Schizophrenic man, 23, hammers two NAILS into his scrotum ‘after being told to by imaginary person’
- The unidentified man from Tunisia attended hospital two days after the incident
- The 23-year-old had not been diagnosed with schizophrenia prior to his visit
Surgeons needed to remove two nails from a schizophrenic man’s scrotum after he followed ‘the command of an imaginary person’.
Sharing gory details of the incident in a medical journal, medics in Tunisia told how the unidentified 23-year-old’s testicles remained intact.
The man, who had not previously been diagnosed with any mental health condition, turned up at hospital complaining of pain in his testicle two days after the incident.
Psychiatrists diagnosed him with schizophrenia after concluding that he committed the self-mutilation while suffering from ‘delusions’.
Doctors at La Rabta Hospital in Tunis said they believe the case is the first involving a schizophrenic man inserting an object into his scrotum.
Sharing gory details of the incident in a medical journal, surgeons in Tunisia told how remarkably, the unidentified 23-year-old’s testicles remained intact.
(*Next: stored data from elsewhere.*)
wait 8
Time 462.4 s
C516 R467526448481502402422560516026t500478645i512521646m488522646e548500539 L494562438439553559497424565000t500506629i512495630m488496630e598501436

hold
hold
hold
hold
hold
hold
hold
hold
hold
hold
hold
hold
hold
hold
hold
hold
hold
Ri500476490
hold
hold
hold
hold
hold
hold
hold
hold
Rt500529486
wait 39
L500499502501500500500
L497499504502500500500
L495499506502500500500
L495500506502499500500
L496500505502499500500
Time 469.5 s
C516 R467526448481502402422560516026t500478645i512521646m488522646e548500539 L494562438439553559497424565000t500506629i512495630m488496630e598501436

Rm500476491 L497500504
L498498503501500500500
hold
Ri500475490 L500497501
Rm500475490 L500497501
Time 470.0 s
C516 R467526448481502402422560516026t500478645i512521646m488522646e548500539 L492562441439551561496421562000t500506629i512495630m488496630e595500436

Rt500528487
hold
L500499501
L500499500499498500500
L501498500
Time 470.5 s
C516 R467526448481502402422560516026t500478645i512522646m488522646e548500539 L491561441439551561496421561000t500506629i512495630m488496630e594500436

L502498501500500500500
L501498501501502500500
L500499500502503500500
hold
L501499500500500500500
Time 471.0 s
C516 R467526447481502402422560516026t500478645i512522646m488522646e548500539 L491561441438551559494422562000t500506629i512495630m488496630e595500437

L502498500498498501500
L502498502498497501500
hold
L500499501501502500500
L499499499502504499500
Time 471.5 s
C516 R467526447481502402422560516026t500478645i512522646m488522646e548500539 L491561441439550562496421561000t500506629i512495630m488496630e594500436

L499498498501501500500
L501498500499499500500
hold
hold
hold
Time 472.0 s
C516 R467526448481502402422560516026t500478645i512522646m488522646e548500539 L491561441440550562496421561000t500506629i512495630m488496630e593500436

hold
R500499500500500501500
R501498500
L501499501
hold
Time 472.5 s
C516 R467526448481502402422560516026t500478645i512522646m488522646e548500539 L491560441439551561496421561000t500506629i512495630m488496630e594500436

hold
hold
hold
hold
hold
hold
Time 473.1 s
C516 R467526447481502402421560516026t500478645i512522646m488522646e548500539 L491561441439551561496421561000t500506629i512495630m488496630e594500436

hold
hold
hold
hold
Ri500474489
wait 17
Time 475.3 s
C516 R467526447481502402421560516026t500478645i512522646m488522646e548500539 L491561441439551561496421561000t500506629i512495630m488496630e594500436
The man, didn’t turn up to hospital until two days after the incident. Medics said the man, from Tunis, had not been diagnosed with the condition
‘Schizophrenic patients usually insert an object in the mouth or rectum, but insertion of foreign body in scrotum is not reported in our knowledge,’ they added.
The man told medics in the hospital’s urology department that he had been suffering from pain in his scrotum for two days.
After being quizzed by doctors, he admitted to inserting two nails into his scrotum. One measured 6cm.
Upon examination, one of the nails, which was thicker, could be seen piercing the scrotum in two places.
An X-ray of the pelvis revealed a second, smaller nail fragment was lodged below the pubic symphysis, the joint sandwiched between the left and right pelvic bone.
The man attributed his action to ‘the command of an imaginary person’. He was later referred to the psychiatric department who diagnosed him with schizophrenia
The man was given an tetanus jab. It protects against the life-threatening condition, which is caused by bacteria getting into a wound.
Medics removed dead and infected tissue, thoroughly cleaned the wound and removed the nail.
Remarkably, he suffered no lasting damage to his testicles or epididymis — the tube that stores sperm.
He was discharged from hospital the next day and referred to the psychiatric department, where medics confirmed he was suffering from serious mental health issues.
They prescribed him antipsychotics — drugs which reduce and control the symptoms of schizophrenia, including delusions and hallucinations.
Writing in the journal Urology Case Reports, medics said retrieving objects stuck in the scrotum are fortunately rare.
But they said: ‘Presentation is usually delayed due to feelings of shame and embarrassment.
‘When they occur, they can result in serious complications such as testicular tissue loss or urethral strictures.’
They added: ‘In our case the patient was suffering from schizophrenia, and under the command of an imaginary person, he would put objects into his scrotum.’
The self insertion of foreign bodies in the scrotum or in the lower urinary tract can have various causes.
These could include psychological and psychiatric factors such as mental illness, borderline personality disorder, drug abuse and migration from other organs, they said.
The cause of schizophrenia is not understood and it is believed to be a mix of genetics, abnormalities in brain chemistry and/or possible viral infections and immune disorders.
Symptoms of schizophrenia usually begin between ages 16 and 30. They include hallucinations, muddled thoughts and speech and wanting to avoid people.
Figures suggest around one percent of the world population suffers from schizophrenia, including around 685,000 in the UK and two million in the US.
WHAT IS SCHIZOPHRENIA?
Schizophrenia is a chronic and severe mental disorder that affects how a person thinks, feels, and behaves.
People with schizophrenia may seem like they have lost touch with reality.
The cause of schizophrenia is not understood and it is believed to be a mix of genetics (hereditary), abnormalities in brain chemistry and/or possible viral infections and immune disorders.
Symptoms of schizophrenia usually begin between ages 16 and 30. In rare cases, children have schizophrenia too.
The symptoms of schizophrenia fall into three categories: positive, negative, and cognitive.
Positive symptoms are disturbances that are ‘added’ to the person’s personality and include:
- Thought disorders (unusual or dysfunctional ways of thinking)
Negative symptoms are capabilities that are ‘lost’ from the person’s personality and include:
- ‘Flat affect’ (reduced expression of emotions via facial expression or voice tone)
- Reduced feelings of pleasure in everyday life
- Difficultly beginning and sustaining activities
Cognitive symptoms are changes in their memory or other aspects of thinking and include:
- Trouble focusing or paying attention
- Problems with ‘working memory’
- Poor ability to understand information and use it to make decisions
Figures suggest around one percent of the world population suffers from schizophrenia with around two million in the US.